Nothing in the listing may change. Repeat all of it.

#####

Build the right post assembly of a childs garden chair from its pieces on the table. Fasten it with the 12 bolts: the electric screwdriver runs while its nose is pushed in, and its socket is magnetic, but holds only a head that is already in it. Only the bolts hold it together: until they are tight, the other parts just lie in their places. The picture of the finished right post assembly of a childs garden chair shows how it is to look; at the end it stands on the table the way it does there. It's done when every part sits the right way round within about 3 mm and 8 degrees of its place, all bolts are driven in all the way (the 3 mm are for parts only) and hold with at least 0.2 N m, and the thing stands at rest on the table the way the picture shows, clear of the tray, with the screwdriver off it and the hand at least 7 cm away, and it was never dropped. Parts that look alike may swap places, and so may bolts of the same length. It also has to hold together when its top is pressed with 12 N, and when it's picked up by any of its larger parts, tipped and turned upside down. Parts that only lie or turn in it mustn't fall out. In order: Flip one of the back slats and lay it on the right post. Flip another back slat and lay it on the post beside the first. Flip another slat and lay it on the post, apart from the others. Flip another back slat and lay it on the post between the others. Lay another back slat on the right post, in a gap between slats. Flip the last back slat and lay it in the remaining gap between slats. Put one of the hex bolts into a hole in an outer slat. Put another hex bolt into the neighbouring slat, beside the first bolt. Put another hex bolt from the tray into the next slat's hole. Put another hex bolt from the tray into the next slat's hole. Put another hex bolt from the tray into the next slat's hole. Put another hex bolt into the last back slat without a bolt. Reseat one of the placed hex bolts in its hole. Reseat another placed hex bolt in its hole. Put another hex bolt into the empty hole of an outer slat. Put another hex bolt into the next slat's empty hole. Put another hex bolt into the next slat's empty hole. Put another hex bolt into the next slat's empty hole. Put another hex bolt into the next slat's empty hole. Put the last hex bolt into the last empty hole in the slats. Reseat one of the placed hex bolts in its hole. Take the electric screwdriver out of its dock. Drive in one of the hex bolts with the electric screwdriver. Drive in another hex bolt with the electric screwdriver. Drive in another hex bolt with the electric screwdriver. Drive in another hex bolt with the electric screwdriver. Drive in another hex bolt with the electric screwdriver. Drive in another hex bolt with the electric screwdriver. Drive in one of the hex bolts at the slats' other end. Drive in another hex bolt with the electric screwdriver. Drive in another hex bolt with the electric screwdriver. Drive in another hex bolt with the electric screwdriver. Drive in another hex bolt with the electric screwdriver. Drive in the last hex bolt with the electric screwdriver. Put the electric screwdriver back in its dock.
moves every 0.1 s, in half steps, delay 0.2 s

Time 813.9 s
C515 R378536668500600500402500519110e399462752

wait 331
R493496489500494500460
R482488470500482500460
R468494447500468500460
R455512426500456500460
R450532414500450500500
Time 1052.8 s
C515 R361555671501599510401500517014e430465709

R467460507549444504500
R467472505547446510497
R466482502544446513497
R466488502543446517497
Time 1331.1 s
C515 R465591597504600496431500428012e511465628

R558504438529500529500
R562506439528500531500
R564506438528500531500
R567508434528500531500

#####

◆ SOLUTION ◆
Build the right post assembly of a childs garden chair from its pieces on the table. Fasten it with the 12 bolts: the electric screwdriver runs while its nose is pushed in, and its socket is magnetic, but holds only a head that is already in it. Only the bolts hold it together: until they are tight, the other parts just lie in their places. The picture of the finished right post assembly of a childs garden chair shows how it is to look; at the end it stands on the table the way it does there. It's done when every part sits the right way round within about 3 mm and 8 degrees of its place, all bolts are driven in all the way (the 3 mm are for parts only) and hold with at least 0.2 N m, and the thing stands at rest on the table the way the picture shows, clear of the tray, with the screwdriver off it and the hand at least 7 cm away, and it was never dropped. Parts that look alike may swap places, and so may bolts of the same length. It also has to hold together when its top is pressed with 12 N, and when it's picked up by any of its larger parts, tipped and turned upside down. Parts that only lie or turn in it mustn't fall out. In order: Flip one of the back slats and lay it on the right post. Flip another back slat and lay it on the post beside the first. Flip another slat and lay it on the post, apart from the others. Flip another back slat and lay it on the post between the others. Lay another back slat on the right post, in a gap between slats. Flip the last back slat and lay it in the remaining gap between slats. Put one of the hex bolts into a hole in an outer slat. Put another hex bolt into the neighbouring slat, beside the first bolt. Put another hex bolt from the tray into the next slat's hole. Put another hex bolt from the tray into the next slat's hole. Put another hex bolt from the tray into the next slat's hole. Put another hex bolt into the last back slat without a bolt. Reseat one of the placed hex bolts in its hole. Reseat another placed hex bolt in its hole. Put another hex bolt into the empty hole of an outer slat. Put another hex bolt into the next slat's empty hole. Put another hex bolt into the next slat's empty hole. Put another hex bolt into the next slat's empty hole. Put another hex bolt into the next slat's empty hole. Put the last hex bolt into the last empty hole in the slats. Reseat one of the placed hex bolts in its hole. Take the electric screwdriver out of its dock. Drive in one of the hex bolts with the electric screwdriver. Drive in another hex bolt with the electric screwdriver. Drive in another hex bolt with the electric screwdriver. Drive in another hex bolt with the electric screwdriver. Drive in another hex bolt with the electric screwdriver. Drive in another hex bolt with the electric screwdriver. Drive in one of the hex bolts at the slats' other end. Drive in another hex bolt with the electric screwdriver. Drive in another hex bolt with the electric screwdriver. Drive in another hex bolt with the electric screwdriver. Drive in another hex bolt with the electric screwdriver. Drive in the last hex bolt with the electric screwdriver. Put the electric screwdriver back in its dock.
moves every 0.1 s, in half steps, delay 0.2 s

Time 813.9 s
C515 R378536668500600500402500519110e399462752

wait 331
R493496489500494500460
R482488470500482500460
R468494447500468500460
R455512426500456500460
R450532414500450500500
Time 1052.8 s
C515 R361555671501599510401500517014e430465709

R467460507549444504500
R467472505547446510497
R466482502544446513497
R466488502543446517497
Time 1331.1 s
C515 R465591597504600496431500428012e511465628

R558504438529500529500
R562506439528500531500
R564506438528500531500
R567508434528500531500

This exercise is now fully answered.